While this has been no more than a niche sector of the internet, in the last six months it has truly exploded onto mainstream media and seems to be here to stay. While the first experiments with NFTs date back to 2013-2014, the market seems to arrive to a certain maturity and mainstream appeal in 2021.
Several issues remain with the NFT market, however. As the main currency of exchange and the network on which marketplaces are built is Ethereum, transaction fees are very high and it is commonplace to have to pay $50 to transfer the property title of an NFT from its creator to the buyer. On platforms such as Rarible or OpenSea, the current market leaders, not only does each transaction (creation of the NFT, bids, transfer of ownership) costs users large sums, they also amount to the terrible carbon footprint of the Ethereum network.
There is hope, however, as Ethereum is planning to change its architecture by the beginning of 2022 to be much more eco-friendly. In the meantime, certain marketplaces have found technical solutions to these limitations. Drops.is, an upcoming NFT project that lets you do a lot more with NFTs than just buy and sell. It allows users to create NFTs, bid, stake, take loans by using your NFT as collateral. It’s also using a Layer 2 solution by building on Polygon network, reducing both the costs of these transactions to a few cents (which are paid for by the platform itself) and the important environmental costs.
The new creator economy
The most exciting part of the NFT revolution is that artists specialized in digital arts will finally be compensated for their work. Until now, it was very hard for artists to monetize their creations because of the very nature of digital art and its infinite reproducibility.

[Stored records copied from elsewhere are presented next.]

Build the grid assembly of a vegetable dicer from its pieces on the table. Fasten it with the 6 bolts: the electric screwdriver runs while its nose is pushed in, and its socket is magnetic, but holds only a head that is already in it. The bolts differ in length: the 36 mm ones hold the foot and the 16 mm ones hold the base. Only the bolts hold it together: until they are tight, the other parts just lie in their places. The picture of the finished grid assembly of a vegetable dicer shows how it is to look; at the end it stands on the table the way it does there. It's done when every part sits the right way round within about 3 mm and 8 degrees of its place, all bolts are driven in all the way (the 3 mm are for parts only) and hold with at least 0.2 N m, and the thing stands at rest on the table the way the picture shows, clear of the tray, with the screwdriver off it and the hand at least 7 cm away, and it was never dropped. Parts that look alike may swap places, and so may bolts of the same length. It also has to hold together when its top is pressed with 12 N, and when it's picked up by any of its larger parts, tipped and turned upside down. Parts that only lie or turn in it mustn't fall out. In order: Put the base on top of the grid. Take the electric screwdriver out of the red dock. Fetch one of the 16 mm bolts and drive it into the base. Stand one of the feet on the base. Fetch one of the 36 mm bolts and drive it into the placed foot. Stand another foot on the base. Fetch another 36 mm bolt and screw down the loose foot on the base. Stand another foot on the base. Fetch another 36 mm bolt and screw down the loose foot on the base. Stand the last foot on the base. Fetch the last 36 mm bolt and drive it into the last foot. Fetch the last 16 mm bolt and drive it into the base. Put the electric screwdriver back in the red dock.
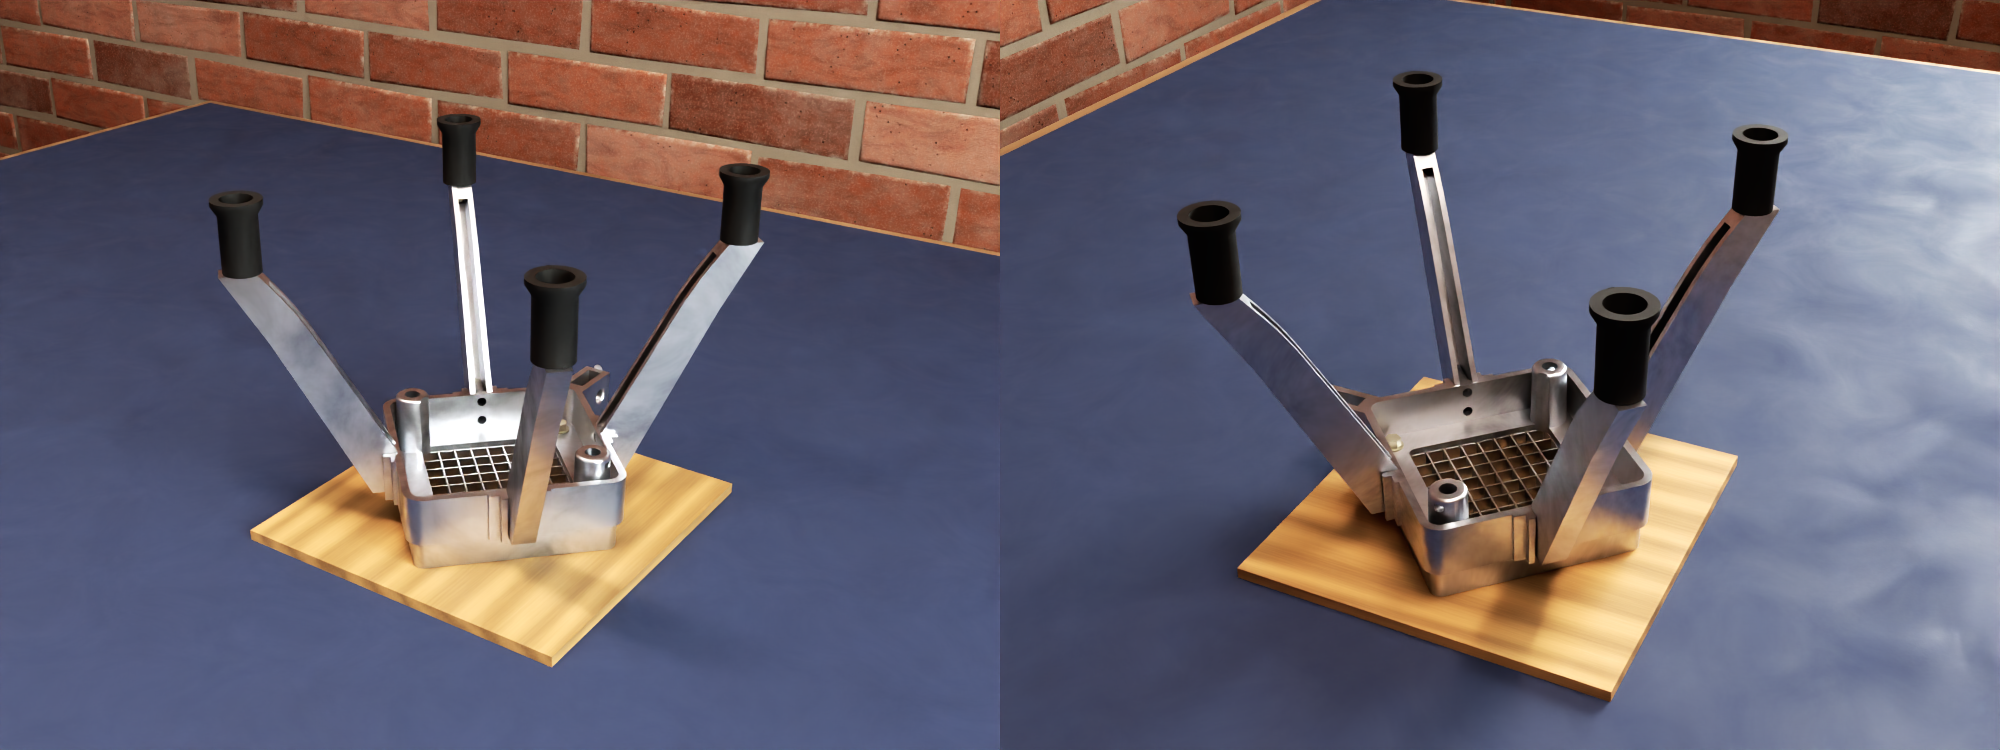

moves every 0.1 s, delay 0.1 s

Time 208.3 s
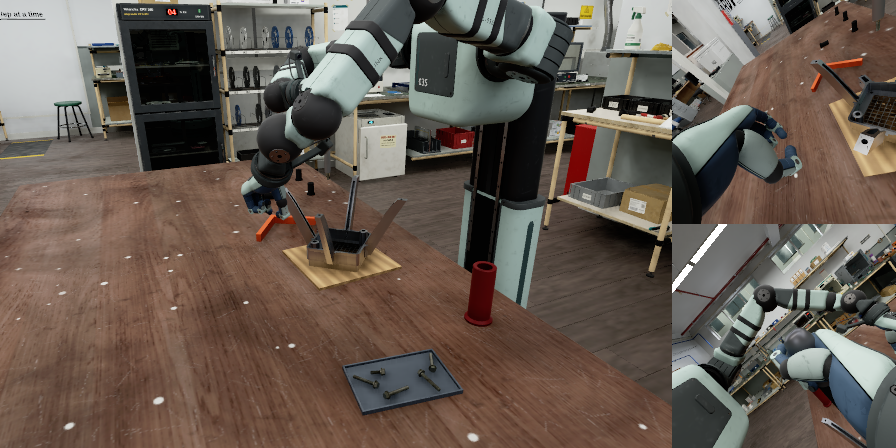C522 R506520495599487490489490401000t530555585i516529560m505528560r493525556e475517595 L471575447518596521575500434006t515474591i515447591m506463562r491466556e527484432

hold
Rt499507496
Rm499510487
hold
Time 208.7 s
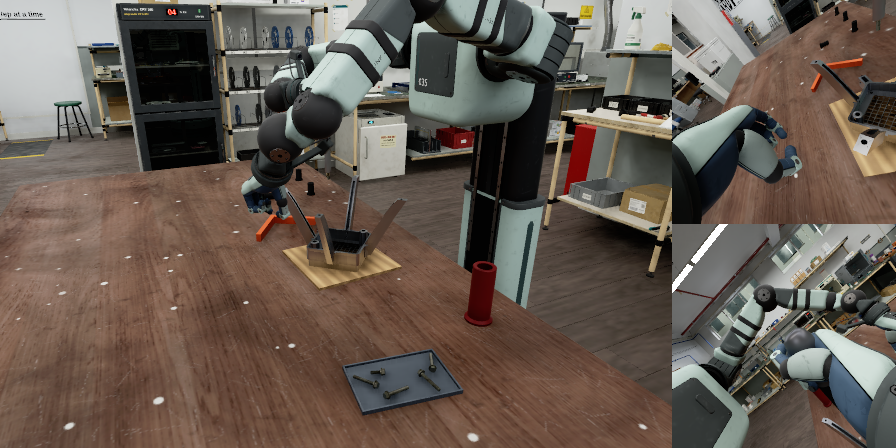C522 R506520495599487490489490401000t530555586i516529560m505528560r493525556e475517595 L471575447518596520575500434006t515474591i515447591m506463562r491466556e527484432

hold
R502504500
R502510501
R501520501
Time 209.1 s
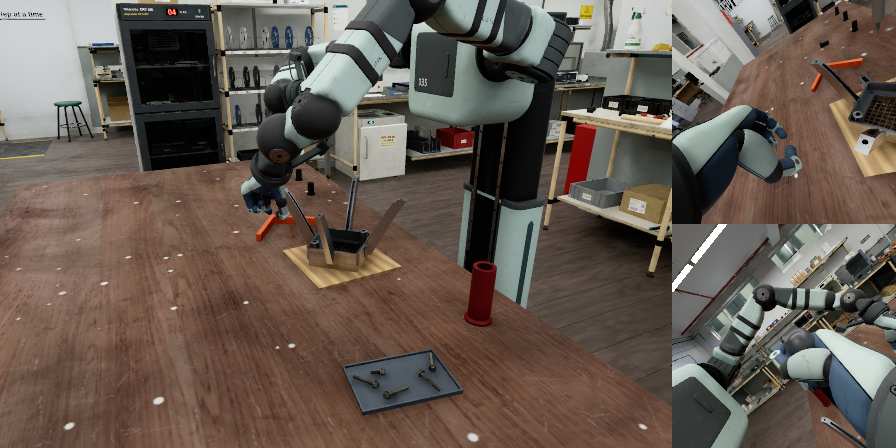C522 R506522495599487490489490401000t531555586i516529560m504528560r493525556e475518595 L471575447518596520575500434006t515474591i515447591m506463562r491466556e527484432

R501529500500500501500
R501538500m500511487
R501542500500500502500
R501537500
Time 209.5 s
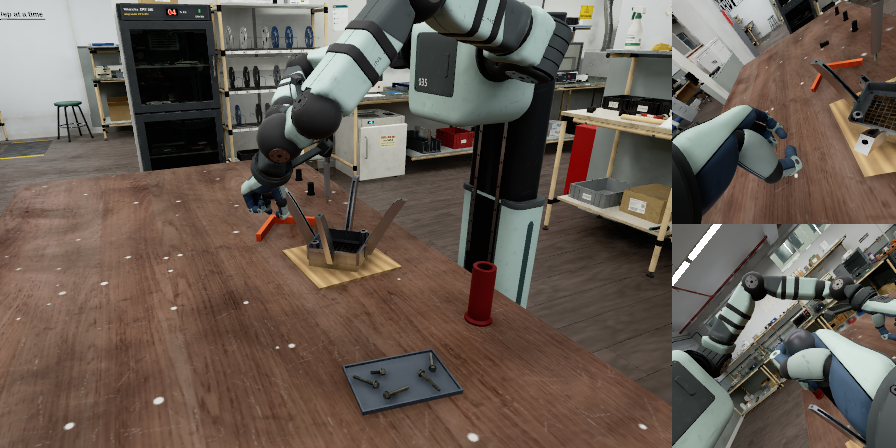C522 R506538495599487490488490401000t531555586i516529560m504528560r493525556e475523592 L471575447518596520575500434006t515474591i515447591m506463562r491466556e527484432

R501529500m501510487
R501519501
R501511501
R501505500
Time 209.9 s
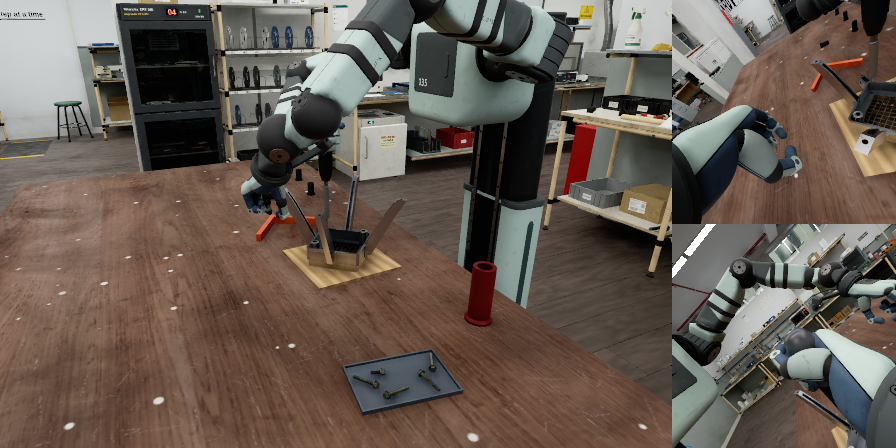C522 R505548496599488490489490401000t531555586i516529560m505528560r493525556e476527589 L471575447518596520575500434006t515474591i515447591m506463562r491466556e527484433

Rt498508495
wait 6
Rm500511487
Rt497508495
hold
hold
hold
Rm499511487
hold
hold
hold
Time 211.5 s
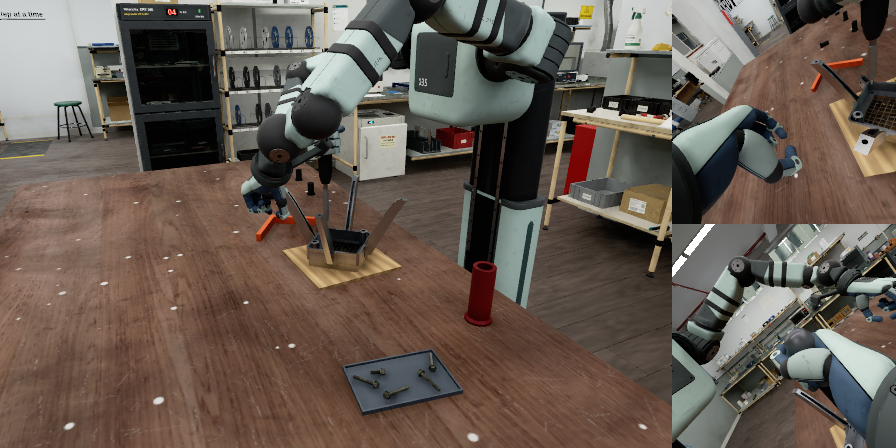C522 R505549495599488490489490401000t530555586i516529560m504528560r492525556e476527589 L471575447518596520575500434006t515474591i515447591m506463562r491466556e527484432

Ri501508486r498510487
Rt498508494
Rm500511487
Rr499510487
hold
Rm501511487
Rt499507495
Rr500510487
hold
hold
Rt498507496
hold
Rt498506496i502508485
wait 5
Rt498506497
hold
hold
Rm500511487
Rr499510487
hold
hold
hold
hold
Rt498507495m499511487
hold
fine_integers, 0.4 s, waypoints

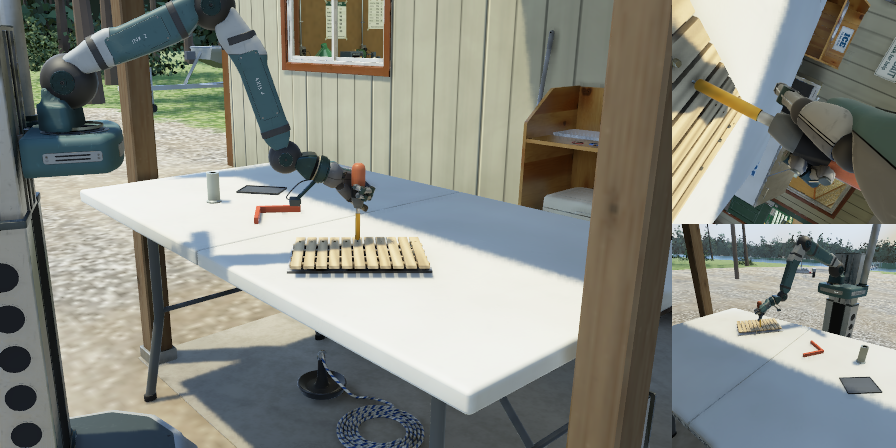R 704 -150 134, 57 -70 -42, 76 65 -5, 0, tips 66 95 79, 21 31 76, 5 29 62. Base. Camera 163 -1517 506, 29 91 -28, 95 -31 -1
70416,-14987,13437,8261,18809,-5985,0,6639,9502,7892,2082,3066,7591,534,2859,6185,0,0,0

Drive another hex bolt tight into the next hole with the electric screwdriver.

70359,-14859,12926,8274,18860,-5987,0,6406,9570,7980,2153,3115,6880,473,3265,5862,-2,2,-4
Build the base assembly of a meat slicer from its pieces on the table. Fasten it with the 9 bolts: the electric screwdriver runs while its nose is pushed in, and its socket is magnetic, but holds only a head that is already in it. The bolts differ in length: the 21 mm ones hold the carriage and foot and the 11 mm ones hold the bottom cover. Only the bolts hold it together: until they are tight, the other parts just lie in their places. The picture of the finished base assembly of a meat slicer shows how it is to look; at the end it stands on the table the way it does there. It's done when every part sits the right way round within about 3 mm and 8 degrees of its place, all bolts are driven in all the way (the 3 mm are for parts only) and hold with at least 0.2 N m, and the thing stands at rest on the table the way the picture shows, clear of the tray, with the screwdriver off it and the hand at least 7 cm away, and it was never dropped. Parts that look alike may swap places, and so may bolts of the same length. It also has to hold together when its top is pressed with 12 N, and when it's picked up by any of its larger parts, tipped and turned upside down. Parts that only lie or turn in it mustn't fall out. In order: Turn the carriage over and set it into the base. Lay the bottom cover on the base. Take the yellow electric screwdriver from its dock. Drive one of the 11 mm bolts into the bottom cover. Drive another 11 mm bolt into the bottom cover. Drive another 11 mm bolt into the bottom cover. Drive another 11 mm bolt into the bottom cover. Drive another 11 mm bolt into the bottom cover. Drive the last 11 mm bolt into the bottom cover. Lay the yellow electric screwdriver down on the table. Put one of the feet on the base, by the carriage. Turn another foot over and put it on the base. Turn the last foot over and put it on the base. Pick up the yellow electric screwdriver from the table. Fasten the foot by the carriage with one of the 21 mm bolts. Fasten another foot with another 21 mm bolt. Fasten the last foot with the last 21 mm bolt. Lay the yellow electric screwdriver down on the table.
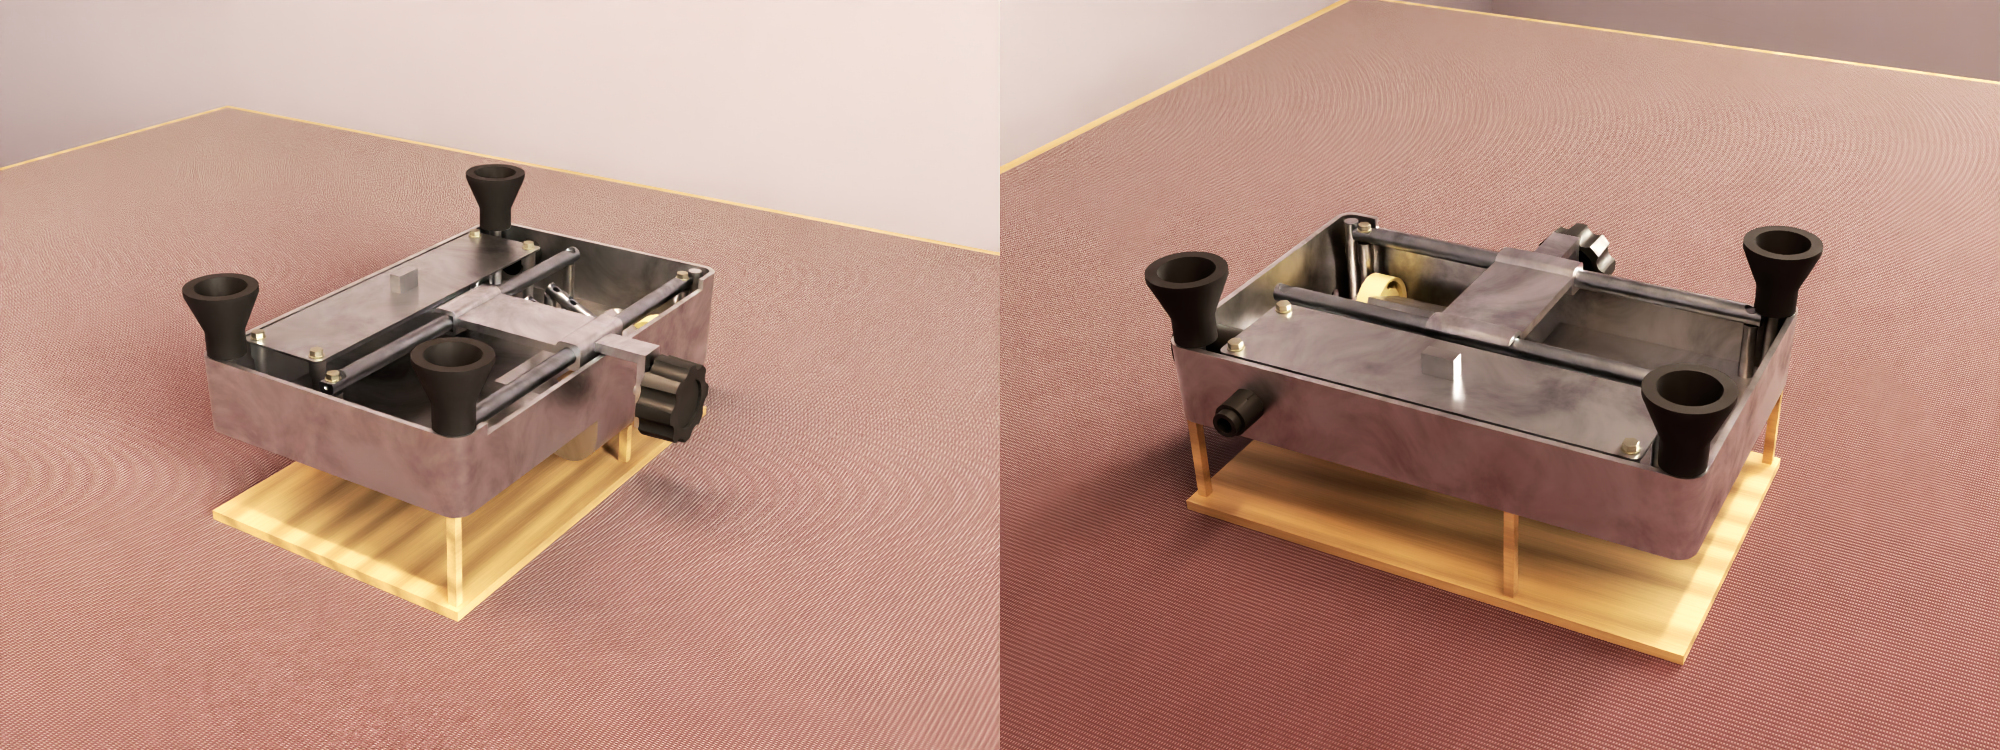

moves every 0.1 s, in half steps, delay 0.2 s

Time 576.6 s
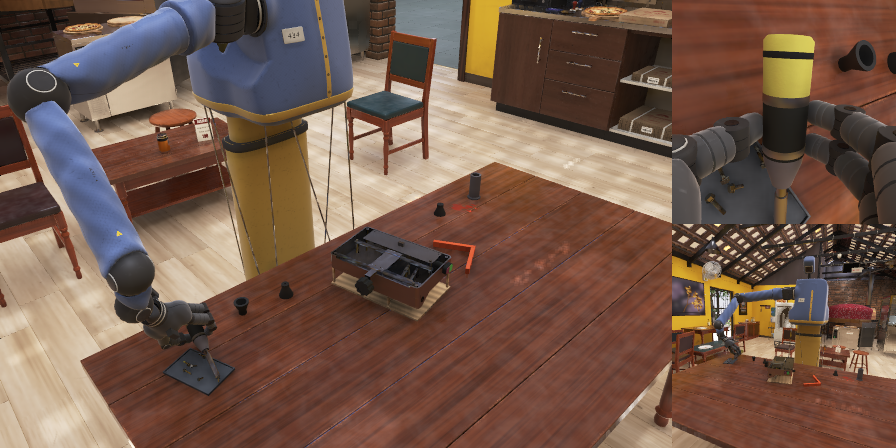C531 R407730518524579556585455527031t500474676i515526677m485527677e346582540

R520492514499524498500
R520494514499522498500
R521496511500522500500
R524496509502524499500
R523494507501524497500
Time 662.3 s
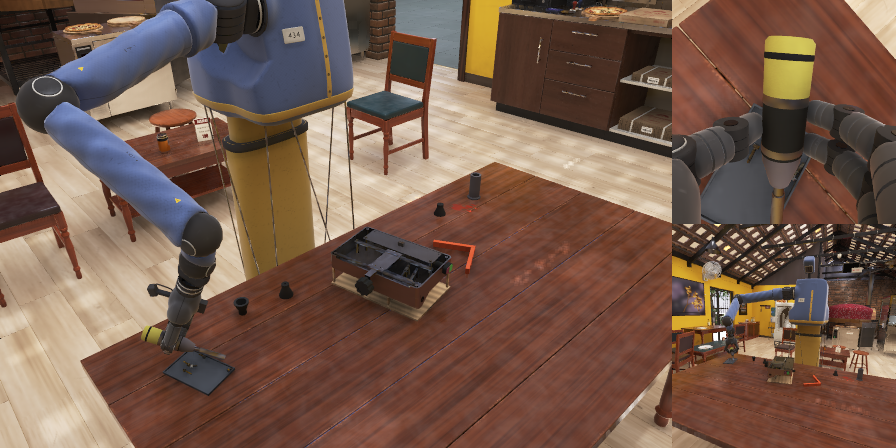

Now, true fans of the artists will be able to directly support them with any middle-men or platform.
Mainstream artists seem to have caught on to this trend with artists such as Grammy-winning Kings of Leon releasing their latest album as an NFT. It’s also the case of Grimes, Lindsay Lohan or even Soulja Boy who all released NFTs representing music, digital artworks or even the ownership of a limited-edition vinyl.
But it is not only artists who can make money from NFTs, the market for digital sports card for example has already exploded. Soccer trading card platform Sorare has seen the unique 2020-2021 Kylian Mbappé card sell for $65,000. Cashing in on sports fans stuck at home has turned out to be extremely profitable for these platforms, so much so that it has brought the attention of gaming giant Ubisoft who has now partnered up with Sorare for future projects.
NFTs are the hottest item in the recent crypto craze and as mainstream artists start to discover them they will only become more popular and coming soon to a digital market near you.